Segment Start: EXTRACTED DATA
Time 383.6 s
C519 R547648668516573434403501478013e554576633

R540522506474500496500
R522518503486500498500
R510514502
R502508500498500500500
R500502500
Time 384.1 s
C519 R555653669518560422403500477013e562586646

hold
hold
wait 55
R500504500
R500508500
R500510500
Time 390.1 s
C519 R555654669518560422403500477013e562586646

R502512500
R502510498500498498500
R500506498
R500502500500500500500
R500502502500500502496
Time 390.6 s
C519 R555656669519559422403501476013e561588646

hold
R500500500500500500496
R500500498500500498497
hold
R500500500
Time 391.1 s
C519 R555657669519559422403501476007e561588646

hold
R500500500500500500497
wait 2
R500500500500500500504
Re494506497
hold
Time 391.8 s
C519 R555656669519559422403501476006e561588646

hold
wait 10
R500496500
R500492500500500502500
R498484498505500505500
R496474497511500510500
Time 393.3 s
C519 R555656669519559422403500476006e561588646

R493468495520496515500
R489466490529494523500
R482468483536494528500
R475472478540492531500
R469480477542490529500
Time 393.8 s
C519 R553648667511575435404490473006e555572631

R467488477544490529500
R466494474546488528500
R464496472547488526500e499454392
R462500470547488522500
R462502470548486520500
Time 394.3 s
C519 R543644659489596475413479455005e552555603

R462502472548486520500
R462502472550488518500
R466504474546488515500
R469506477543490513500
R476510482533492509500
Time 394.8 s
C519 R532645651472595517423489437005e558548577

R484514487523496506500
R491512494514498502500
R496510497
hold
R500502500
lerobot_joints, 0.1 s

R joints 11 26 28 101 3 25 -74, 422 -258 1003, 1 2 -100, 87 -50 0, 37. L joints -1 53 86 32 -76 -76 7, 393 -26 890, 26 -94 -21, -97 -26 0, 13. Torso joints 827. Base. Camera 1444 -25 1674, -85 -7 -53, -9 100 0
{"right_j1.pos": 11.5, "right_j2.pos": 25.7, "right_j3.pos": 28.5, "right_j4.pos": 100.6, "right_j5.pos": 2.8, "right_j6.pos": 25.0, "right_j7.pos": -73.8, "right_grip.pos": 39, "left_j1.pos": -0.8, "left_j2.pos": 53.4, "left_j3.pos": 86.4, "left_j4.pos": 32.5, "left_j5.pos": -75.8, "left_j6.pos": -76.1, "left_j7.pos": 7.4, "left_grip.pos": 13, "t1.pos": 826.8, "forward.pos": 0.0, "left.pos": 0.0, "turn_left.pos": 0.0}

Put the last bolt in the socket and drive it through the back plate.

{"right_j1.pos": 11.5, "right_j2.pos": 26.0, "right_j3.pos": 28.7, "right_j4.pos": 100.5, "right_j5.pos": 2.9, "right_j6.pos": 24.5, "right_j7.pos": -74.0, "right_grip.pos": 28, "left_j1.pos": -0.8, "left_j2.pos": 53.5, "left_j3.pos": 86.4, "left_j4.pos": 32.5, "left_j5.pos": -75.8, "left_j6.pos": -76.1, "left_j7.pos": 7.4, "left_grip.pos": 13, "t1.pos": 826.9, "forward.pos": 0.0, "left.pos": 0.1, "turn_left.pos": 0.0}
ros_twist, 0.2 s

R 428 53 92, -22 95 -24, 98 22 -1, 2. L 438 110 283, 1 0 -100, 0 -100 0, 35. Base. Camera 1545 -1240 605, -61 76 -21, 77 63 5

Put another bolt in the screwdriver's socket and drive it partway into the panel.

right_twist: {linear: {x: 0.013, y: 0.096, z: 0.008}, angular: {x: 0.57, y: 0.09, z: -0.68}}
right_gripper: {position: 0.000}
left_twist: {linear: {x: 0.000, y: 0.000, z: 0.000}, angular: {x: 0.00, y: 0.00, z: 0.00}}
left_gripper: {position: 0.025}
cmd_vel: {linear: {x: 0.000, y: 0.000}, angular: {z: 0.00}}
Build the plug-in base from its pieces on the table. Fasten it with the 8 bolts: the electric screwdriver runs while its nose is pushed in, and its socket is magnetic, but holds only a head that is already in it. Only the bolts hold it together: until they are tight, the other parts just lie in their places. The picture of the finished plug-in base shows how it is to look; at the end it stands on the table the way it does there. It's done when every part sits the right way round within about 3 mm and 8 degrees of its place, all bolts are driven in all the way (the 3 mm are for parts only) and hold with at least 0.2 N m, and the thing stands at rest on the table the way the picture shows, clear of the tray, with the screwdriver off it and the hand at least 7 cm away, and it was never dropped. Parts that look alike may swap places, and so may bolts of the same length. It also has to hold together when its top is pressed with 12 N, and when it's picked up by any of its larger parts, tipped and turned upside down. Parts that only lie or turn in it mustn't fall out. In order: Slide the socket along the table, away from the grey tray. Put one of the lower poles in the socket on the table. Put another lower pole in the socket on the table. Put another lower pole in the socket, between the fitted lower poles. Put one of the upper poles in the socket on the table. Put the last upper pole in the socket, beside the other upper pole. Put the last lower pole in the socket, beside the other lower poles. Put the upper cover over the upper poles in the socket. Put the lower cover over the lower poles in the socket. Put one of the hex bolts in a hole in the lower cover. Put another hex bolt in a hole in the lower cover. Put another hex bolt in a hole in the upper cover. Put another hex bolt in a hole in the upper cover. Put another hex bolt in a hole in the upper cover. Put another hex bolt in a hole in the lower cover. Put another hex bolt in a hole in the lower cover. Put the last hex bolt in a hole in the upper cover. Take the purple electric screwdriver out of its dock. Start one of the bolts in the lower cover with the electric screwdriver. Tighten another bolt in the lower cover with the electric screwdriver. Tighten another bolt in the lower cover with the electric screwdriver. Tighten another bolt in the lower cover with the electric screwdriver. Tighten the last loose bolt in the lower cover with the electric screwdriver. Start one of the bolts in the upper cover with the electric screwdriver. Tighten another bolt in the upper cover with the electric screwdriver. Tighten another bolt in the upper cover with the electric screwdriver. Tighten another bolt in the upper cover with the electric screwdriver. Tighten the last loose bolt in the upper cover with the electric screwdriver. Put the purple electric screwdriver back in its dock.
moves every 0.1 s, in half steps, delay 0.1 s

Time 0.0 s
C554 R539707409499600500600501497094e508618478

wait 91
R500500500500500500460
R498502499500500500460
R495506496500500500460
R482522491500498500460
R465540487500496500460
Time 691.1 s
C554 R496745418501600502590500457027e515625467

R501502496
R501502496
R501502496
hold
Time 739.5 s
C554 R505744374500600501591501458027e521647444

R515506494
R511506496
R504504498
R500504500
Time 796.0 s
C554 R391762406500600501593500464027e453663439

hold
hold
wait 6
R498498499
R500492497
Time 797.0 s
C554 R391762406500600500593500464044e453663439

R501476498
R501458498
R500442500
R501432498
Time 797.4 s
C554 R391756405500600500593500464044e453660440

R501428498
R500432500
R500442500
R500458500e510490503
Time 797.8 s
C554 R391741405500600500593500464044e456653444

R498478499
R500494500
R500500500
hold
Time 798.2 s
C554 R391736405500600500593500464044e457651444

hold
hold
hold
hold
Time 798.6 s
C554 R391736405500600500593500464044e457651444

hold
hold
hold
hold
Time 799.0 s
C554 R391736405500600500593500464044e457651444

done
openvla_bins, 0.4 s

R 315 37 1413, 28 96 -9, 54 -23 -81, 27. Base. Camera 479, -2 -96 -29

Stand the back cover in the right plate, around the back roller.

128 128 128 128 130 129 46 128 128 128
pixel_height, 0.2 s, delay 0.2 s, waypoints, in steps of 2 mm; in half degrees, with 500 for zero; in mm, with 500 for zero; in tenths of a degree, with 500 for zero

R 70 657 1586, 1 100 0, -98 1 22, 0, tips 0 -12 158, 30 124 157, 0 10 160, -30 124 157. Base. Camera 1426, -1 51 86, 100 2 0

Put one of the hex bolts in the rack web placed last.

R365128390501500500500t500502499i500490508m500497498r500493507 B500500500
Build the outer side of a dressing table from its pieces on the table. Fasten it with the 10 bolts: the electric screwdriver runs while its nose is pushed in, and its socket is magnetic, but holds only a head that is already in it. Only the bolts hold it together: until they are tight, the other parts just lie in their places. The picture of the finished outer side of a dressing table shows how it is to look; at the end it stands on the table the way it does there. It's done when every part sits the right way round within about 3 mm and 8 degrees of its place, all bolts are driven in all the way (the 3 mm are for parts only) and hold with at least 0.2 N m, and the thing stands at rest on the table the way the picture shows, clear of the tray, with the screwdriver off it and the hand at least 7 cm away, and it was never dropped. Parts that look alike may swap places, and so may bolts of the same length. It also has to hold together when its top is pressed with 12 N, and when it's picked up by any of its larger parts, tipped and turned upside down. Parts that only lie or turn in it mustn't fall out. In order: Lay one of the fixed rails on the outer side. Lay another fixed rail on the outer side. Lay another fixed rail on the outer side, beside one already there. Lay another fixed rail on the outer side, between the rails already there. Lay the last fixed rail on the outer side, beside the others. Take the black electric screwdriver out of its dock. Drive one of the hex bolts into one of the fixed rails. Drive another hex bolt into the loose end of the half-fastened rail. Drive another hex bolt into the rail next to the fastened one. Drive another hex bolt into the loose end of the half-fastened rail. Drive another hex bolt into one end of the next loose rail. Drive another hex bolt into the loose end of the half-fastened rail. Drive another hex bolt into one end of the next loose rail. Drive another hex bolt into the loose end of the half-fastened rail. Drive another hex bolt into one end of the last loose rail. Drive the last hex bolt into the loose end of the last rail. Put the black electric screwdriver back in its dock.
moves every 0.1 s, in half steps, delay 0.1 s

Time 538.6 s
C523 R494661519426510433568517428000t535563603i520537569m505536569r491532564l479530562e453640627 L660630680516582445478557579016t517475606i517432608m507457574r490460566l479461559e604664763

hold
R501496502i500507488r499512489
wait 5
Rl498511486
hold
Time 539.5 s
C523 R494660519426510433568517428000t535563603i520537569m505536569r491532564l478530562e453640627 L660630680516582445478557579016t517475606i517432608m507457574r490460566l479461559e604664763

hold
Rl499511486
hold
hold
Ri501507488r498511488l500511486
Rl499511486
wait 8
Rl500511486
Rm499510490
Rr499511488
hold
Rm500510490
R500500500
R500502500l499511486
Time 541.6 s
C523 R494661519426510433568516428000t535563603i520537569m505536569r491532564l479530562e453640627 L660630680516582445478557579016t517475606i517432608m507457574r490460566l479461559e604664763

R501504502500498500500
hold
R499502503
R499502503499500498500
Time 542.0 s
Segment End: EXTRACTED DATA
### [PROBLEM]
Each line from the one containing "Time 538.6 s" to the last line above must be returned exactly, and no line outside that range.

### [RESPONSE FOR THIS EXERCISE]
Time 538.6 s
C523 R494661519426510433568517428000t535563603i520537569m505536569r491532564l479530562e453640627 L660630680516582445478557579016t517475606i517432608m507457574r490460566l479461559e604664763

hold
R501496502i500507488r499512489
wait 5
Rl498511486
hold
Time 539.5 s
C523 R494660519426510433568517428000t535563603i520537569m505536569r491532564l478530562e453640627 L660630680516582445478557579016t517475606i517432608m507457574r490460566l479461559e604664763

hold
Rl499511486
hold
hold
Ri501507488r498511488l500511486
Rl499511486
wait 8
Rl500511486
Rm499510490
Rr499511488
hold
Rm500510490
R500500500
R500502500l499511486
Time 541.6 s
C523 R494661519426510433568516428000t535563603i520537569m505536569r491532564l479530562e453640627 L660630680516582445478557579016t517475606i517432608m507457574r490460566l479461559e604664763

R501504502500498500500
hold
R499502503
R499502503499500498500
Time 542.0 s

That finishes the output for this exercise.